DistributionalRegressionPDF is a single-file Python module for estimating the full conditional probability density function of a scalar outcome y given covariates X.
The implementation is aimed at distributional regression problems where the object of interest is not just E[y | x] or a few quantiles, but the entire conditional distribution:
This is especially useful when the conditional outcome distribution is asymmetric, heteroskedastic, heavy-tailed, or otherwise far from Gaussian. A motivating example is conditional wage growth: workers with similar observed covariates may have very different upside risk, downside risk, and tail behavior, and those features can matter for forecasting, policy analysis, and counterfactual exercises.
What This Module Is For#
Suppose y is wage growth over the next year and x includes worker characteristics such as:
- current wage level
- age
- tenure
- education
- occupation or industry indicators
- local labor-market conditions
In many applications, the conditional distribution of wage growth is:
- skewed rather than symmetric
- more dispersed for some workers than others
- potentially long-tailed on the upside or downside
- not well described by a simple Gaussian location-scale model
This module fits a flexible conditional density model that can learn those features directly. Instead of only predicting a conditional mean, it can answer questions like:
- What is the predicted density of wage growth for a worker with a given profile?
- How does the right tail change with education or tenure?
- How much probability mass sits below zero wage growth for different workers?
- How different are the full predictive distributions across groups, not just their averages?
Wage-Growth Illustration#
Below is a stylized example in which y is wage growth and X contains worker covariates.
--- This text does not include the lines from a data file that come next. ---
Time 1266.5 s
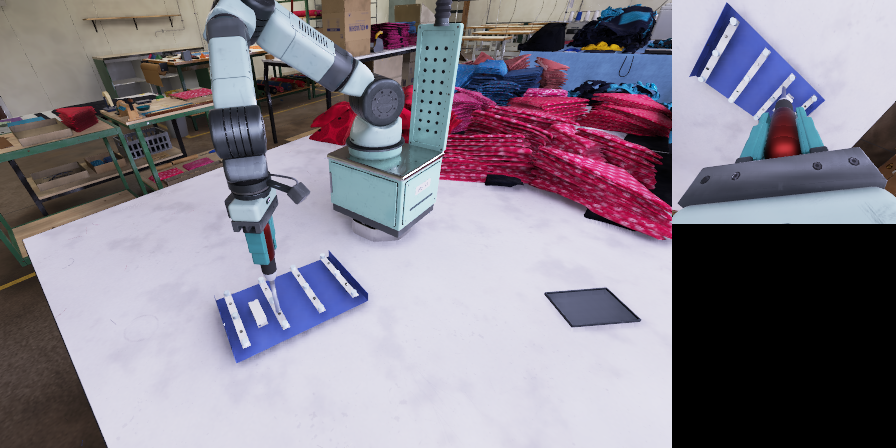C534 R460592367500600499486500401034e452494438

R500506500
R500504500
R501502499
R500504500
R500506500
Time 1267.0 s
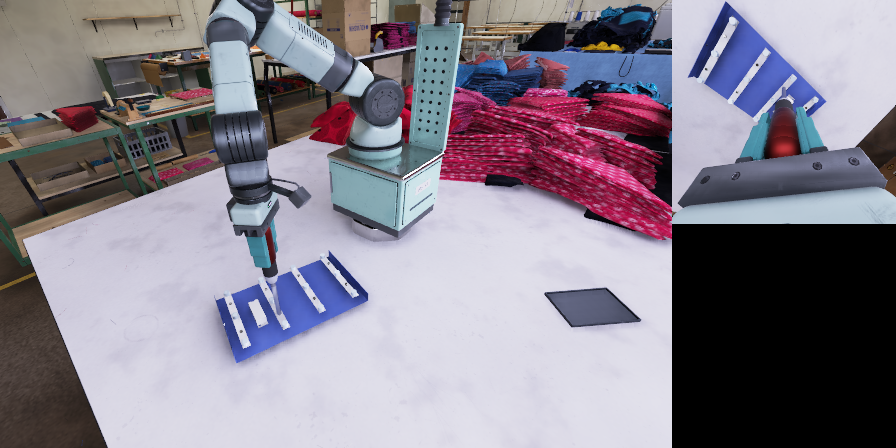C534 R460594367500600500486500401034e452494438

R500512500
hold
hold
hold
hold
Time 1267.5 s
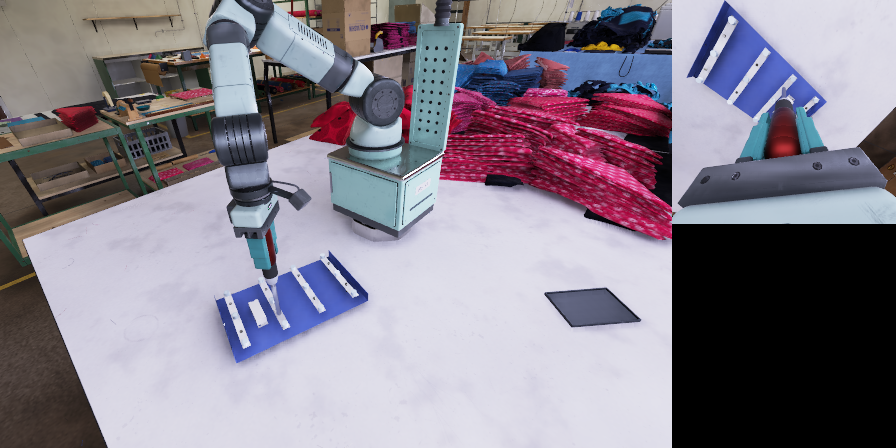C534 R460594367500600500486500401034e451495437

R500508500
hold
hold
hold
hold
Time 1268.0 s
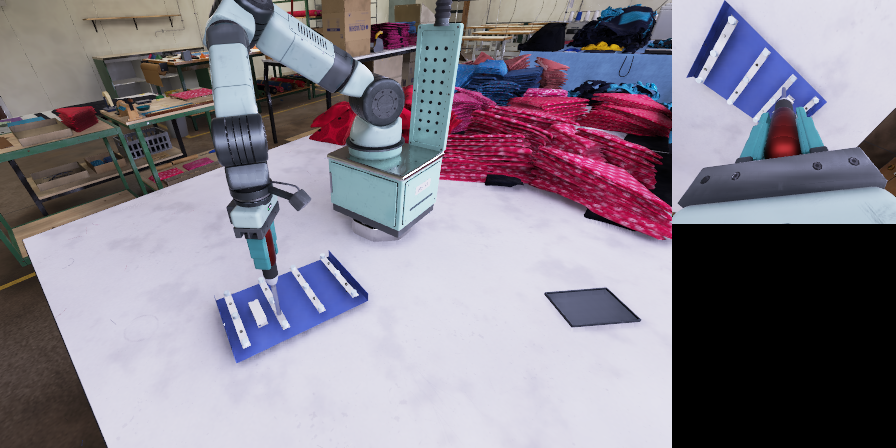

The model is fit once, then used to evaluate the full predicted density for a given worker profile.
import numpy as np
from distributional_regression_pdf import DistributionalRegressionPDF
rng = np.random.default_rng(123)
n = 1500
# Example covariates:
# x0 = baseline wage proxy
# x1 = tenure
# x2 = local labor market strength
X = rng.normal(size=(n, 3))
# Synthetic wage-growth-like outcome with asymmetry and right tail
loc = 0.015 + 0.02 * np.tanh(X[:, 0]) - 0.01 * X[:, 1]
sigma = 0.18 + 0.05 * np.abs(X[:, 2])
tail = rng.lognormal(mean=0.04 * X[:, 0], sigma=sigma)
y = loc + tail - np.exp(0.04 * X[:, 0] + 0.5 * sigma**2)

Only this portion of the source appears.